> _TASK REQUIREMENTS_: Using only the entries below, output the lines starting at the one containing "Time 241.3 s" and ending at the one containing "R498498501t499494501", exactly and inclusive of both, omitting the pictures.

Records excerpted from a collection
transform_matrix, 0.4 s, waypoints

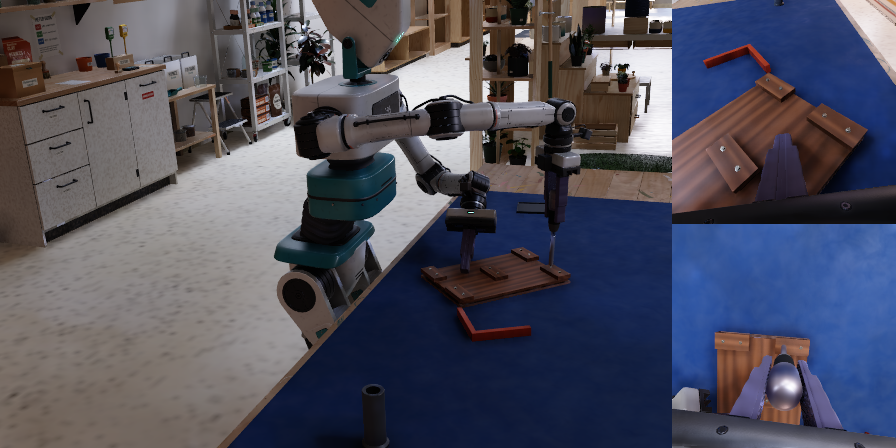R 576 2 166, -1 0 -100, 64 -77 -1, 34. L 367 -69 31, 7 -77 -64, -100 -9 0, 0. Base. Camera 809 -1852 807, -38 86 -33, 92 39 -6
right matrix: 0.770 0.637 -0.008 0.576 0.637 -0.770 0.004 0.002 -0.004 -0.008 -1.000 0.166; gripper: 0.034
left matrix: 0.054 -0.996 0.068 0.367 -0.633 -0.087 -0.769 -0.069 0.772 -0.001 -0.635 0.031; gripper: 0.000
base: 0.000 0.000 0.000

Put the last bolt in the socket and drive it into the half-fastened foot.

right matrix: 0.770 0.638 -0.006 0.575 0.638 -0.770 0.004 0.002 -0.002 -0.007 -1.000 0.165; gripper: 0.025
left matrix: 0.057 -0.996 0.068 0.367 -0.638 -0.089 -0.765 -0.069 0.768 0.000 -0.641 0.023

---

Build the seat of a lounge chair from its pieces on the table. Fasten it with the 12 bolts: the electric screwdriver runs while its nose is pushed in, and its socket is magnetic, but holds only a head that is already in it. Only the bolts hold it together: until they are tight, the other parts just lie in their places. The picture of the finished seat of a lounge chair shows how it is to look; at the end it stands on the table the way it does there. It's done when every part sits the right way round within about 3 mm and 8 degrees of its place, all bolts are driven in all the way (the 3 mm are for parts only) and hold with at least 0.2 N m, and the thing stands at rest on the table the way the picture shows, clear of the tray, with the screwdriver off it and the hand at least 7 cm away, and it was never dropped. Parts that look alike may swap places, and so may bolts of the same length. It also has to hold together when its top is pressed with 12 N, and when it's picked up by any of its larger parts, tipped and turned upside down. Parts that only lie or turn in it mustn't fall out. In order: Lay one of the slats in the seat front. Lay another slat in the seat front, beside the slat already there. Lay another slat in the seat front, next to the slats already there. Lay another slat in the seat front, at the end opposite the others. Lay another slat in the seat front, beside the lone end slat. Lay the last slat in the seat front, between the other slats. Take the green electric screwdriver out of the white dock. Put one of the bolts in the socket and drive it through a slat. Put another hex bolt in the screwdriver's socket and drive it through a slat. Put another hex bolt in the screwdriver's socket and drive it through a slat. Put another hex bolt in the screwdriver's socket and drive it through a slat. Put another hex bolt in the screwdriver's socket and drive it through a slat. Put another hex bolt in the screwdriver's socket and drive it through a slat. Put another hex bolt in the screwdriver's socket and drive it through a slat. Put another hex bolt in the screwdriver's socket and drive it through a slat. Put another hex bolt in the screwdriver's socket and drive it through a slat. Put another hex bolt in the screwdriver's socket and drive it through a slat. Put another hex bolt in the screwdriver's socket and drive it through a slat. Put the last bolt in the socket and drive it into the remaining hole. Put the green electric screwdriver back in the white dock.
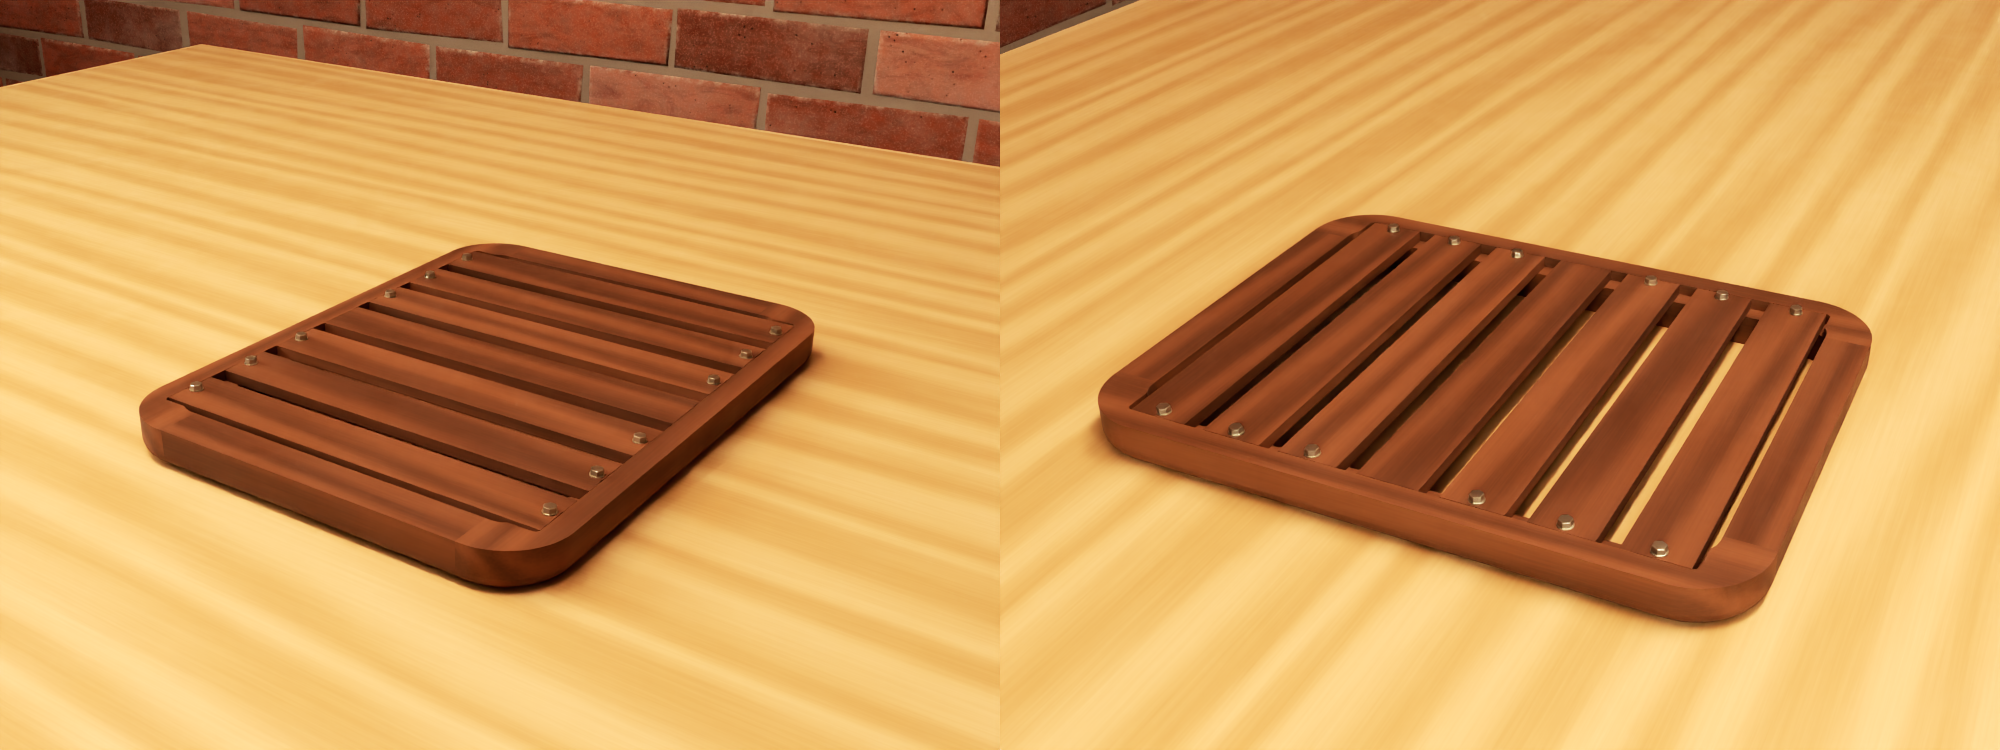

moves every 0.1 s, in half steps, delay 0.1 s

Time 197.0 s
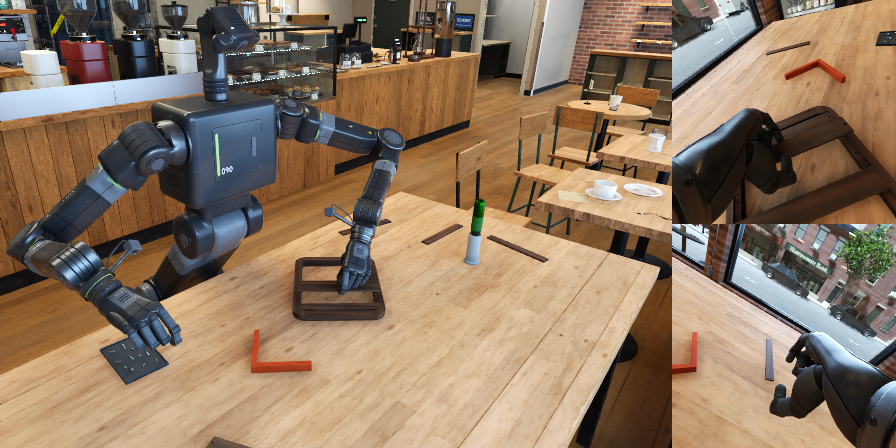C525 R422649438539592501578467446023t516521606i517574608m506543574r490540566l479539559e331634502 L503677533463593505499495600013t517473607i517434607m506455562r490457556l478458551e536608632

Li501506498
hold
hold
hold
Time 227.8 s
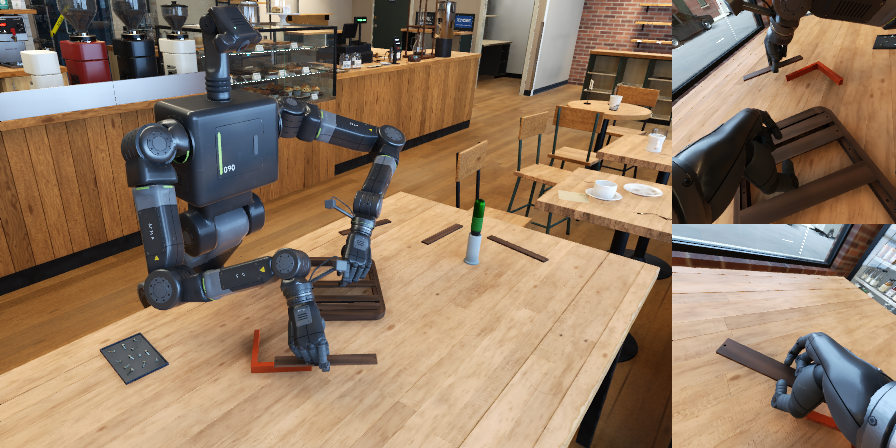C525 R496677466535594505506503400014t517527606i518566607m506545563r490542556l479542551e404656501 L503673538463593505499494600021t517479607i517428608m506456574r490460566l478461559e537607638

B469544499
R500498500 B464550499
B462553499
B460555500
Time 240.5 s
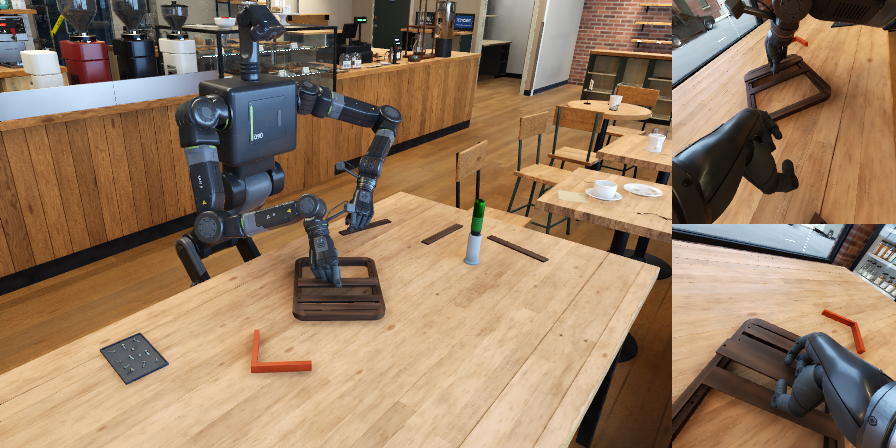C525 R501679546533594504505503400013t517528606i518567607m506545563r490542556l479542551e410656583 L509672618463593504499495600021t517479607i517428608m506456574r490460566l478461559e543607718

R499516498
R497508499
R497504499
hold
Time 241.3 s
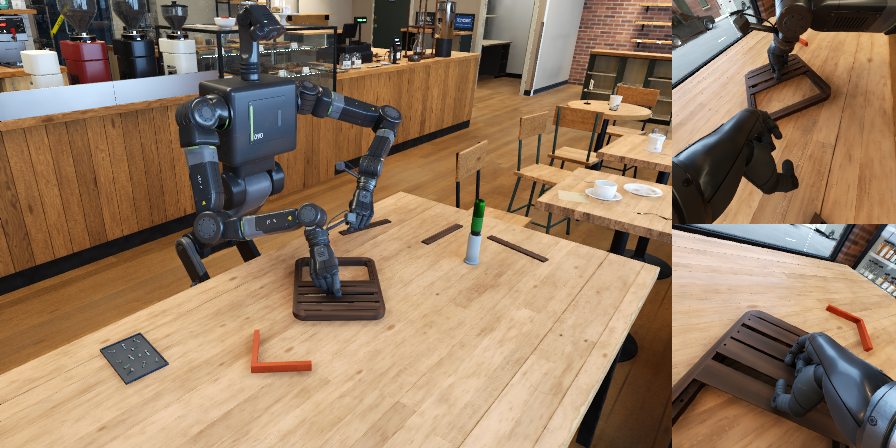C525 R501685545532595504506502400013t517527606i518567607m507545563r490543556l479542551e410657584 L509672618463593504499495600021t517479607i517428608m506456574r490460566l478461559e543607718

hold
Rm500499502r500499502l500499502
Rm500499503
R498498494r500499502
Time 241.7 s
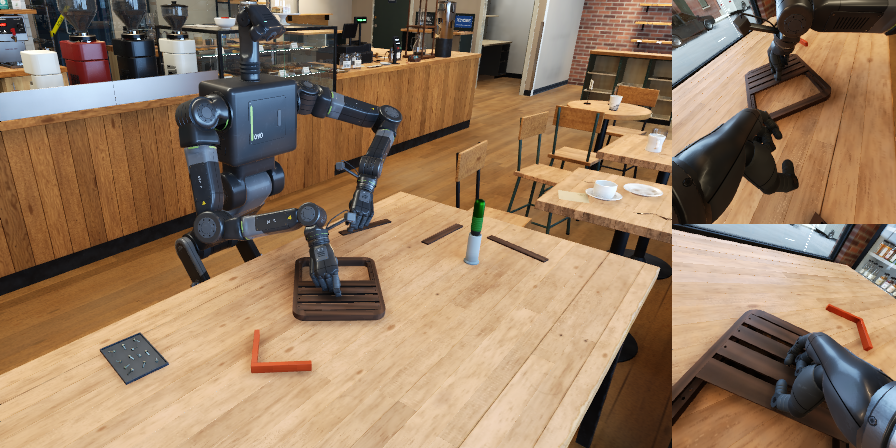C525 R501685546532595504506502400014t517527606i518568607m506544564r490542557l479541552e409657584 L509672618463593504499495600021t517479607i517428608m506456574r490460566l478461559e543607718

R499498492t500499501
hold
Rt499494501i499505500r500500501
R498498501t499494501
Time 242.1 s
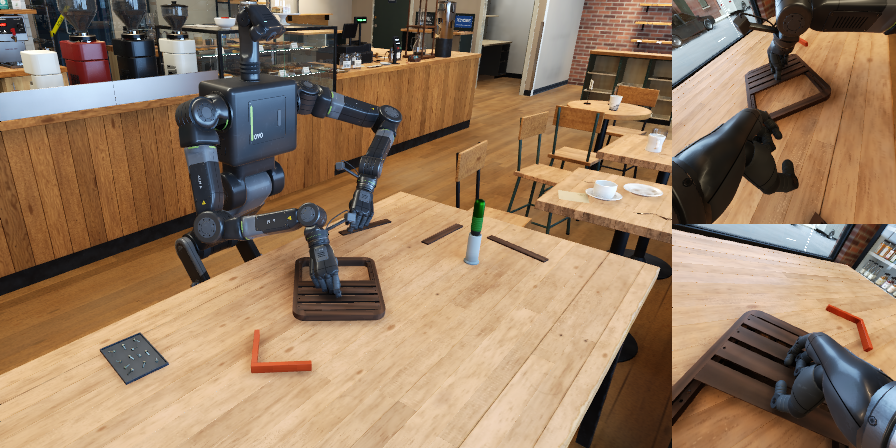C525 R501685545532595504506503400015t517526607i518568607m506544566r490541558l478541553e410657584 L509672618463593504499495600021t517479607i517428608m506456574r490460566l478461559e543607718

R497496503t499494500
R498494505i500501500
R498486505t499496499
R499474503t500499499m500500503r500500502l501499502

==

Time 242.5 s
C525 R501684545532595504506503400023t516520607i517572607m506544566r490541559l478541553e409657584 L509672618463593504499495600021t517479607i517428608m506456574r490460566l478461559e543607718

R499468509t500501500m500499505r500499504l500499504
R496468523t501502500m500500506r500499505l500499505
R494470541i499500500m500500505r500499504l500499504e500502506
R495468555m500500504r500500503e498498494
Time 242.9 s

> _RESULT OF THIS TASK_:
Time 241.3 s
C525 R501685545532595504506502400013t517527606i518567607m507545563r490543556l479542551e410657584 L509672618463593504499495600021t517479607i517428608m506456574r490460566l478461559e543607718

hold
Rm500499502r500499502l500499502
Rm500499503
R498498494r500499502
Time 241.7 s
C525 R501685546532595504506502400014t517527606i518568607m506544564r490542557l479541552e409657584 L509672618463593504499495600021t517479607i517428608m506456574r490460566l478461559e543607718

R499498492t500499501
hold
Rt499494501i499505500r500500501
R498498501t499494501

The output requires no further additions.